The financial maze is awful. Even with POA it took me a year to sort stuff out. I wish AgeUK or the Alzhiemers Society would make strong representations to the FCA to help ensure a simple one-stop process. I hope you get it done before probate. My main consolation was that by getting everything in order I will be able to present everything to the very expensive solicitor my mother has chosen as her executor and so give her no justification to charge large fees. (I discovered that as excutor she had not closed several acounts belonging to my late father even though she had a clear list - it was no picnic getting the money transferred to my mother's accounts and then consolidating them.)
One awkward question, but do you know what the Wills are. It would be very dispiriting to discover that your fathers assets were left in the first instance to his wife, and thus by default, should he predece her, to her sons. (It happens.) If this was the case it would put a very different complexion on how much time you would want to spend on sorting out the future estate.
Otherwise you seem to be doing well. Expect a whole gamut of emotions. Anger is one of them. Indeed the five stages of grief are listed as denial, anger, bargaining, depression and acceptance. Sounds about right, except they can all come at once!
I have the wills. Dad estate to dsm and vice versa, if the spouse is dead it is then split between the three of us. That's not to say that a new will won't or hasn't been done for dsm when my sb took her to do her POA a few weeks ago. Both sbs knew about the wills as I'd told them when I found them stuck in a wardrobe whe I was looking for something else.
I've not had much luck with the building society either so I'll just have to wait for the interim order.
NMS your mums affairs sound complicated and expensive too! I did discover how many account dad has both sole and joint which is not the same as my sb told me, the joint savings weren't mentioned at all by him. I assume he knows about them all as he took dsm to the bank to sort some things out with her.
It's a good point about the estate though. but do long as I can get my dad the best of everything while he's still here then I'm happy. His money is what he worked for he has never inherited anything and though I'd be annoyed if dsm will has been changed id have to let it be as far as I'm concern an inheritance is a gift not a right.
Not mentioning joint accounts is naughty.
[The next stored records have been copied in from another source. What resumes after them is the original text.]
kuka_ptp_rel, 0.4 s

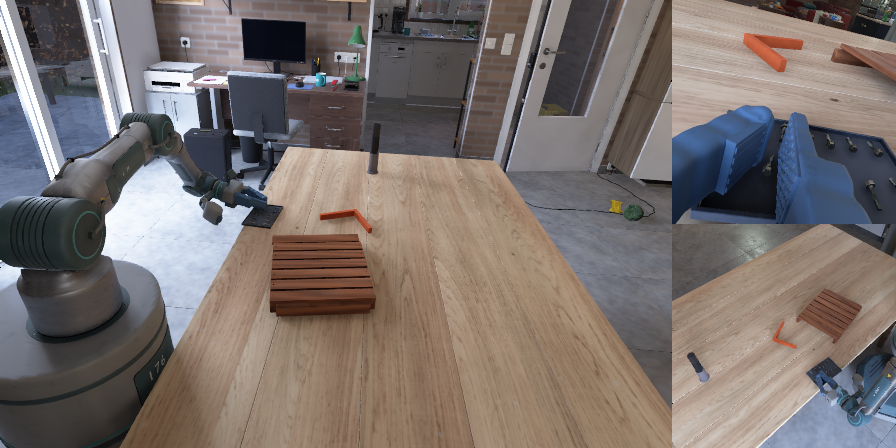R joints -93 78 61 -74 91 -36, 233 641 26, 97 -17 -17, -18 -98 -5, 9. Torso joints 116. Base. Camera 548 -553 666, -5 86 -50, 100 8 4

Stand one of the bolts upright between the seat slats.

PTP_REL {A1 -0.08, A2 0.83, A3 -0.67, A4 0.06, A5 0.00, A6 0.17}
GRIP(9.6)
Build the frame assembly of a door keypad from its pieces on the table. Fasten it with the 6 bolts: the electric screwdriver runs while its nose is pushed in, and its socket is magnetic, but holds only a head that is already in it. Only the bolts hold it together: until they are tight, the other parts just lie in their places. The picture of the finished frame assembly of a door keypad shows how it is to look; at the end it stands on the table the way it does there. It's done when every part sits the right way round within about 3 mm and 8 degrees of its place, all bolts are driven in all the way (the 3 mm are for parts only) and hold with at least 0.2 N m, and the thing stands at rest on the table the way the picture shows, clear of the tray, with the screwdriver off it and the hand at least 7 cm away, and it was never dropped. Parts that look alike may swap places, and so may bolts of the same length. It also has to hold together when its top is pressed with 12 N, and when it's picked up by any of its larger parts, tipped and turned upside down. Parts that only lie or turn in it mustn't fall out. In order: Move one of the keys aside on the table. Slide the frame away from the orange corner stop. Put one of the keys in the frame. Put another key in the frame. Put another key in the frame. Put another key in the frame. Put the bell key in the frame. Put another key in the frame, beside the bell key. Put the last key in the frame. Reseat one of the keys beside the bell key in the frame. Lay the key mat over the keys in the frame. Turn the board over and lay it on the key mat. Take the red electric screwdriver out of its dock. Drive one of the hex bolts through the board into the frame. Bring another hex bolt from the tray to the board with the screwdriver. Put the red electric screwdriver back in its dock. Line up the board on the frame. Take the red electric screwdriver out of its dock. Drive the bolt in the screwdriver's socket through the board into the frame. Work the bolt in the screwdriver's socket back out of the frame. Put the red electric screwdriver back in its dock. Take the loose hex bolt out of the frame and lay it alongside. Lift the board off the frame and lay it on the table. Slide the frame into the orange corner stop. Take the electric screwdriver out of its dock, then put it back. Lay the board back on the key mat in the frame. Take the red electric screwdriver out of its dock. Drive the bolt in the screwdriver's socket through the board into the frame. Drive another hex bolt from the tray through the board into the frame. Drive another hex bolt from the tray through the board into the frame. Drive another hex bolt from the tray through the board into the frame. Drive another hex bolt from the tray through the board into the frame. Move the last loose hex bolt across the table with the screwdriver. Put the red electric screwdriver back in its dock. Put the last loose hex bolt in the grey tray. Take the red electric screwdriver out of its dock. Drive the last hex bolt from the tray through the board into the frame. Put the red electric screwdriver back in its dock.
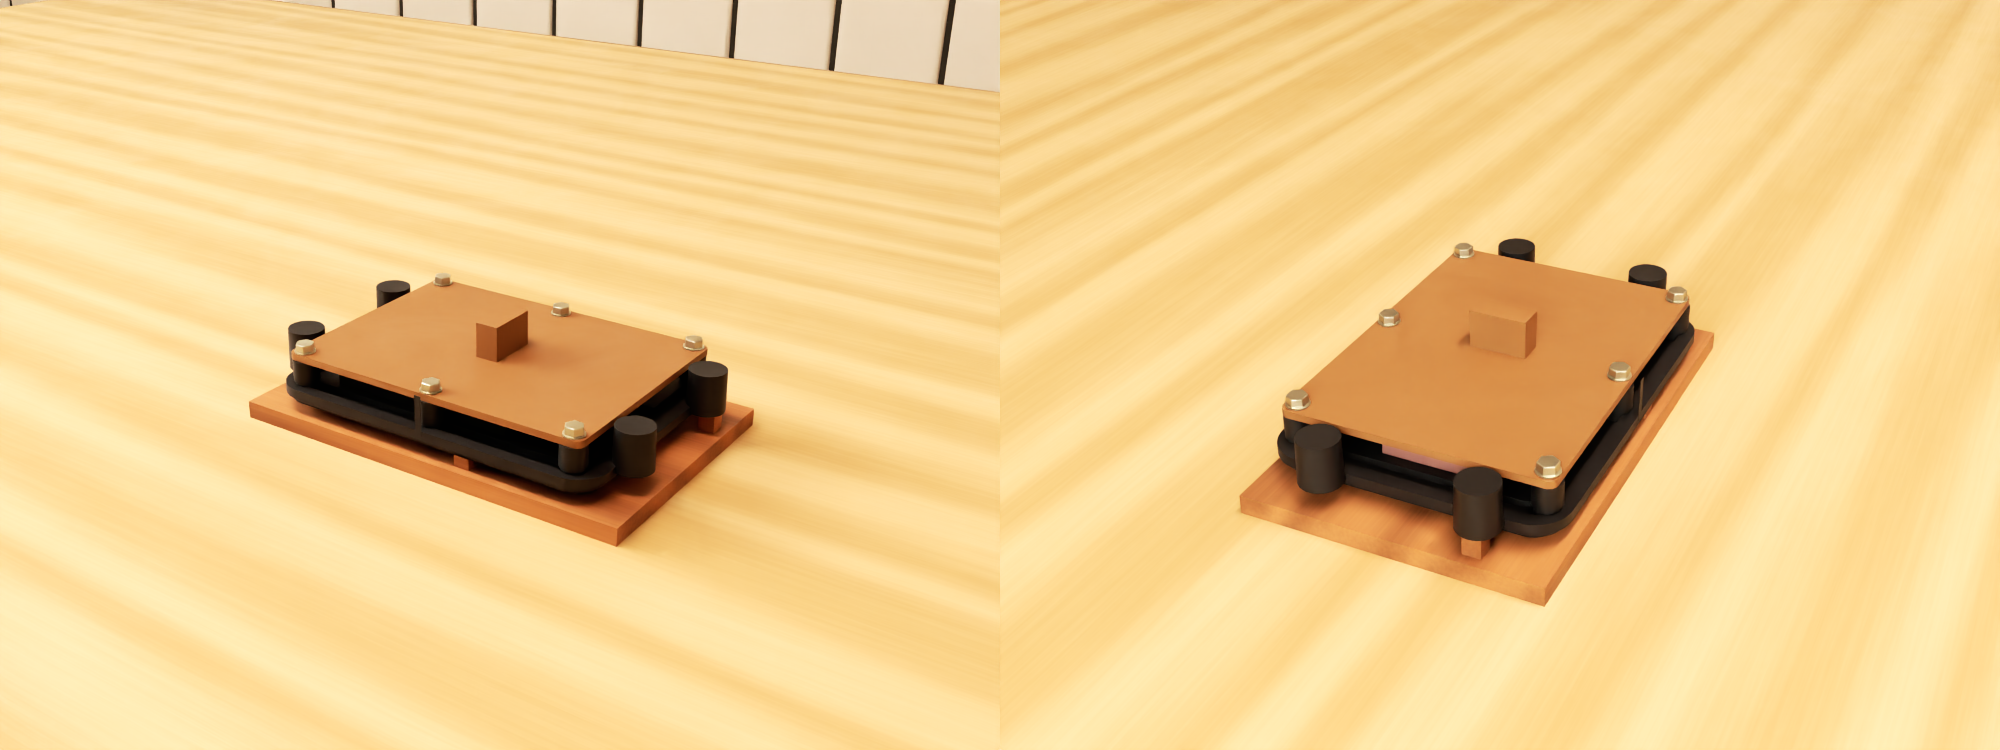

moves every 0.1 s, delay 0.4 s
Is it likely that you will need access to these in order to finance your dads care? If so you might ask a question on the legal section of the Alzheimers Assn forum or here about how best to safeguard your dad's share of these assets. Especially given your DSMs diminshed capacity and the potential infuence from others. Certainly, if you can, keep a record of what the balances were.
This sounds a little threatening. However sufficient money makes the whole care thing so much easier. If your dad has worked for it, he should benefit from it.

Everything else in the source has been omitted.